Introducing the Lagrange multiplier $\lambda$, define $$ L(w)= w^T C w -2 \lambda (w^T 1-1). $$ Then we find the partial derivatives $$ \frac{\partial L}{\partial \lambda}= w^T 1 - 1 \\ \frac{\partial L}{\partial w} = 2 C w - 2 \lambda 1 $$ Setting this equal to zero, and solving assuming $C$ is positive definite (so invertible) we find $$w = \lambda C^{-1} 1. $$To find $\lambda$ start with $w^T = \lambda 1^T C^{-1}$ and postmultiply with vector $1$ gives $\lambda=\frac1{1^T C^{-1} 1}$ so finally $$ w = \frac{C^{-1}1}{1^T C^{-1} 1}. $$ If $C$ is only positive-semidefinite (so inverse do not exist) then the variance is minimized (and equal to zero) by any $w$ in the nullspace of $C$. Let us look at this in the case of two measurements of the same real-world quantity $X$. If the covariance matrix (of measurement errors) have nullspace with dimension 1, this means that the two error terms are linearly dependent, a highly impractical case.
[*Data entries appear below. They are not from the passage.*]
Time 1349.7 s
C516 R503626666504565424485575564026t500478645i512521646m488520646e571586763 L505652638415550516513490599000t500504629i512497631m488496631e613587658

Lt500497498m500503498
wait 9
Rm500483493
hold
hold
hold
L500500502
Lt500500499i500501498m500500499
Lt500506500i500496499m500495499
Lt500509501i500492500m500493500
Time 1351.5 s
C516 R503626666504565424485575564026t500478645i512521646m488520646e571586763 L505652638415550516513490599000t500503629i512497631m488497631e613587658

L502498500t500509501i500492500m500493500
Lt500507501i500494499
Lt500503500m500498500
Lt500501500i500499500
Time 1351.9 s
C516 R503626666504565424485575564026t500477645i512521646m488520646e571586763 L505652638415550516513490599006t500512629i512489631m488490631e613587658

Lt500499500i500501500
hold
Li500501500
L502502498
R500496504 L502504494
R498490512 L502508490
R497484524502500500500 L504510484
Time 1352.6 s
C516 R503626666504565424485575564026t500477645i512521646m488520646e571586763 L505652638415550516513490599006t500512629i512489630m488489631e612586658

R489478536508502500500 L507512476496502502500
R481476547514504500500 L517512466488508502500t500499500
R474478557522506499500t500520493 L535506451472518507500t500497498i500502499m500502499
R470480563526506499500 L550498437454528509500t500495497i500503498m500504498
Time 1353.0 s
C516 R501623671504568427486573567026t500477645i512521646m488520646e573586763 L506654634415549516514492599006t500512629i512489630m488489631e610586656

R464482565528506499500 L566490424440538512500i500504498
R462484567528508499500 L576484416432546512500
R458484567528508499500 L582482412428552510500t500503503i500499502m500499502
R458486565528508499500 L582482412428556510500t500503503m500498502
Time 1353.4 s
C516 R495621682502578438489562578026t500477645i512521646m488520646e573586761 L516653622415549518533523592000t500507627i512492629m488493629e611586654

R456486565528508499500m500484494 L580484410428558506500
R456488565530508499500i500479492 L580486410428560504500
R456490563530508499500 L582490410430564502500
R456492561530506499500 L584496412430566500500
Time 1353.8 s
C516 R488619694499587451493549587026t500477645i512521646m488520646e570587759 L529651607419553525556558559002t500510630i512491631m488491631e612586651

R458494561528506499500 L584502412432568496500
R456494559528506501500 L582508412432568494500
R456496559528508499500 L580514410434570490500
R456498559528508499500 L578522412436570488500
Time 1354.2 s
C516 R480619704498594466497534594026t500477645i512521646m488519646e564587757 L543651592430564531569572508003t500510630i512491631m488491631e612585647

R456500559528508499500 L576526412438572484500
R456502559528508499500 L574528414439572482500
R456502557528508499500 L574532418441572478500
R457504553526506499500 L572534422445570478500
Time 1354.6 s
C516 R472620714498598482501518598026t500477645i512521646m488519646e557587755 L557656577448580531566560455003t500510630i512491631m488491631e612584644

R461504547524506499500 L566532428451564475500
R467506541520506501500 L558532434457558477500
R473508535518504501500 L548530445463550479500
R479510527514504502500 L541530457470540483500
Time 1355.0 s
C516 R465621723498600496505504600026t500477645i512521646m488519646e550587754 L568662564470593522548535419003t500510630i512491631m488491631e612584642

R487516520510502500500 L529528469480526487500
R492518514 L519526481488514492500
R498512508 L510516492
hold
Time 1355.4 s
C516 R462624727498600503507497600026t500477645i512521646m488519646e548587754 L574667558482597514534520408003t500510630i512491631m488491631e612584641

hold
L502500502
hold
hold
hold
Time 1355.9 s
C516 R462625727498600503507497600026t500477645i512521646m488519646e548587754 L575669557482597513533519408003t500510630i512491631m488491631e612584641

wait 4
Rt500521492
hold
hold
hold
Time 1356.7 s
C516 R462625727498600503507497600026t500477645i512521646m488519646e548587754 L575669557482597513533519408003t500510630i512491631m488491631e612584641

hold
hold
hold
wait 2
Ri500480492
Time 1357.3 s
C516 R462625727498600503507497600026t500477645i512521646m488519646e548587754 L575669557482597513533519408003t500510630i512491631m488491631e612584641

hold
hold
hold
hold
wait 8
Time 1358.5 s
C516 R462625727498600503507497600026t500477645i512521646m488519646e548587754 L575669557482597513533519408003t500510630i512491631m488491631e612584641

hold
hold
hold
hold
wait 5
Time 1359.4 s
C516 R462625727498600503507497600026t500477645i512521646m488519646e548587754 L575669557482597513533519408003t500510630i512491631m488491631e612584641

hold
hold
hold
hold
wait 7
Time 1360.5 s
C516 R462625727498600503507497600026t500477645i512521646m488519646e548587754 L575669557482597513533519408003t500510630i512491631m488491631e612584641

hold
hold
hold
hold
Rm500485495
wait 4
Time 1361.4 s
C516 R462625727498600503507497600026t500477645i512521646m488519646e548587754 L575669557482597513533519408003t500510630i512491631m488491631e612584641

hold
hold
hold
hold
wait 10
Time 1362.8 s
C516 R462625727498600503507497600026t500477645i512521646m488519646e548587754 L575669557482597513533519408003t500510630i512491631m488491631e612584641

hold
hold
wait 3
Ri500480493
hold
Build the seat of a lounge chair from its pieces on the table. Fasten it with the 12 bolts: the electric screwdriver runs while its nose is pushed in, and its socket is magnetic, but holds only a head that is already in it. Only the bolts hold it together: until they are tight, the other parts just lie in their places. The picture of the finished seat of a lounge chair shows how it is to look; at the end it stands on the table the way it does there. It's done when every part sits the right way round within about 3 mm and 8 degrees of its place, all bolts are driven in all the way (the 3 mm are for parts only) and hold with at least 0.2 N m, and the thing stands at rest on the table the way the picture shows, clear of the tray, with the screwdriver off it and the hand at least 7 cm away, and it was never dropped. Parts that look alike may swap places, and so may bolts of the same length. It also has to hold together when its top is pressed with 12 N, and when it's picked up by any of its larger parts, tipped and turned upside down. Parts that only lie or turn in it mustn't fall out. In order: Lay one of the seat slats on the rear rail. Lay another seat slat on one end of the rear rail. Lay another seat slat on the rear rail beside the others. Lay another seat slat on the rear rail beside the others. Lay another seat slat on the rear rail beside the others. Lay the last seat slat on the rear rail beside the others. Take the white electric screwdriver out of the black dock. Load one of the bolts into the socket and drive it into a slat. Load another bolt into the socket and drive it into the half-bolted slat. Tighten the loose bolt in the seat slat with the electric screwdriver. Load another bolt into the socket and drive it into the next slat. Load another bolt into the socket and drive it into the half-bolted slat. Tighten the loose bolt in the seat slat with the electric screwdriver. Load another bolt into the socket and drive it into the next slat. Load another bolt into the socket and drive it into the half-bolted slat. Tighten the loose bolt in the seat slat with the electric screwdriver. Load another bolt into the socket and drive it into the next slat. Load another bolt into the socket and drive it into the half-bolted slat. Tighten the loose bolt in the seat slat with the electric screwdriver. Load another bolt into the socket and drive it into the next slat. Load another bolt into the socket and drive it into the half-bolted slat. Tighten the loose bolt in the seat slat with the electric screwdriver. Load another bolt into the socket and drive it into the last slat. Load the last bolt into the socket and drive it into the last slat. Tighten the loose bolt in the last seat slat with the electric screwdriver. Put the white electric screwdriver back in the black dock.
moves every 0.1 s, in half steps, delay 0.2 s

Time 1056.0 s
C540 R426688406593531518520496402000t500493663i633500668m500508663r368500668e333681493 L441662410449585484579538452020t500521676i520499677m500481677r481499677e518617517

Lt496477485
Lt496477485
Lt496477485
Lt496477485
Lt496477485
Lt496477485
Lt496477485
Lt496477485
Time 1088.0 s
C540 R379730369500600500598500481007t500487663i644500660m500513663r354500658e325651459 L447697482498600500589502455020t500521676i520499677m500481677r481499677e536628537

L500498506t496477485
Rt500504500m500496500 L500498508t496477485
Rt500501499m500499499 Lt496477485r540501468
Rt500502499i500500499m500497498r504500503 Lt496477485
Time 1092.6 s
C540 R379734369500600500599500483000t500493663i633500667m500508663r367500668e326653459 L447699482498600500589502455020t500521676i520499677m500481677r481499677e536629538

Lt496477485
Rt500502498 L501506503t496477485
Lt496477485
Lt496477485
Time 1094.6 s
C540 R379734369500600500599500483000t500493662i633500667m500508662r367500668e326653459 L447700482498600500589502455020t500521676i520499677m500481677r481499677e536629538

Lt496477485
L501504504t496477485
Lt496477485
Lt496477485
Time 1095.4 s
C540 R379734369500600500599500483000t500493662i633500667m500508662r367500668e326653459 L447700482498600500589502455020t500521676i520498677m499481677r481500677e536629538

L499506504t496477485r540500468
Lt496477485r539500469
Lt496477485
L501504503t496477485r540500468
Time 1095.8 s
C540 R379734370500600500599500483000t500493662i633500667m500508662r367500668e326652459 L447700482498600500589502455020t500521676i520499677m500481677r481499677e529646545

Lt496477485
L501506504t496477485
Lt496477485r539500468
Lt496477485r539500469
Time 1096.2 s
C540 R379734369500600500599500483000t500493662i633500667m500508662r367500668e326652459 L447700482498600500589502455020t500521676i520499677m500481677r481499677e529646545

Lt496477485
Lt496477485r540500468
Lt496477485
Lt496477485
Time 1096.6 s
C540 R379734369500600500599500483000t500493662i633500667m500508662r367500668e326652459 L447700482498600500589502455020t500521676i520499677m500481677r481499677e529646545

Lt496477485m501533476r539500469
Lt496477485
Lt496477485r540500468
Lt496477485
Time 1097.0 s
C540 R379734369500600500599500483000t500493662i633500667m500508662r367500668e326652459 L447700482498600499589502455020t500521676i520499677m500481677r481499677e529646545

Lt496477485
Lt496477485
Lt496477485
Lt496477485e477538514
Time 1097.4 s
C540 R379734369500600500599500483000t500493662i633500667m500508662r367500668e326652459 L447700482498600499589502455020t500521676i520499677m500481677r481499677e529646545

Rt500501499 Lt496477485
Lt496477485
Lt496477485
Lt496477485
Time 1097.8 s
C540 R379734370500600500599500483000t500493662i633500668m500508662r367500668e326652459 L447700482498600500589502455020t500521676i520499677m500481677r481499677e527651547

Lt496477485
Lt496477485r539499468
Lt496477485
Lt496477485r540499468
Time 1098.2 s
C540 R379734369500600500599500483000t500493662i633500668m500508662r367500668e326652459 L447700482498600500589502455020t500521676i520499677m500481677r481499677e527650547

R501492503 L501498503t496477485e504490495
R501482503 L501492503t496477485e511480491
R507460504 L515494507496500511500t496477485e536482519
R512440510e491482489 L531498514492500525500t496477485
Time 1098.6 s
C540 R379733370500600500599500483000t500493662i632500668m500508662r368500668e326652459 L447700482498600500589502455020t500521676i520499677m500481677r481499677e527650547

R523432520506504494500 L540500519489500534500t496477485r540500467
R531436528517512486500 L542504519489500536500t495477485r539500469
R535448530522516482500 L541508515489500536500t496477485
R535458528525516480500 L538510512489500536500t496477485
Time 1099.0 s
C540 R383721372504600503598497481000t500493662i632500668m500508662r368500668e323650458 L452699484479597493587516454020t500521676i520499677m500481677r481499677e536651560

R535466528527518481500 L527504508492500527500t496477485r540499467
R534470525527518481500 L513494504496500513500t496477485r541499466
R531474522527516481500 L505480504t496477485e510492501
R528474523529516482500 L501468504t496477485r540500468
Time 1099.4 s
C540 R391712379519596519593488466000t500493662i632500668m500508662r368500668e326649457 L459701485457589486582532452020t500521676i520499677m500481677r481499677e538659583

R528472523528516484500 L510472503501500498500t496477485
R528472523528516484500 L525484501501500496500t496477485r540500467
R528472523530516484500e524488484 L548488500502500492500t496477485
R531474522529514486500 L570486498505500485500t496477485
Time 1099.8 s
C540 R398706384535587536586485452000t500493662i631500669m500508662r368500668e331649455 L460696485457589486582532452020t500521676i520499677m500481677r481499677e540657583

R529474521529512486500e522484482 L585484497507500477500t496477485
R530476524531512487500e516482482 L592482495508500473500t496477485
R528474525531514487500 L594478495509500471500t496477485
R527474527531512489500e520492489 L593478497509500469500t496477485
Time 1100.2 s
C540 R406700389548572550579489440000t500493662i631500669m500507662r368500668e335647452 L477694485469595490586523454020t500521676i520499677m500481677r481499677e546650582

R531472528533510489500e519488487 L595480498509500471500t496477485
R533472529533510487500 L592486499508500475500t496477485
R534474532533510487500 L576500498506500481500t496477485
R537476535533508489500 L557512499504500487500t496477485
But then we have the model $$ y_1 = X+\epsilon \\ y_2=X+c\epsilon $$ for some error variable $\epsilon$ with expectation zero and variance $\sigma^2$. This means that with probability 1 the error term $\epsilon_1, \epsilon_2$ belongs to the linear subspace $\{ (x_1, x_2)\in \mathbb{R}^2 \colon x_2=c x_1\}$. The orthogonal complement of this space (which is the nullspace of $C$) is $\{(w_1, w_2)\in\mathbb{R}^2 \colon w_2=-w_1/c\}$, and this subspace then contains optimal weights$^\dagger$. Then we can calculate that $$ (y_1, y_2)^T w = (X+\epsilon) w_1 + (X+c\epsilon)w_2 = X(w_1+w_2)+(\epsilon w_1 + c \epsilon w_2) =X(w_1+w_2)+\epsilon(w_1-c w_1/c) = X$$ when we in the last step has used that $w_1+w_2=1$. So the negative weights in this case makes it possible to filter the error term completely, to leave an estimate without error!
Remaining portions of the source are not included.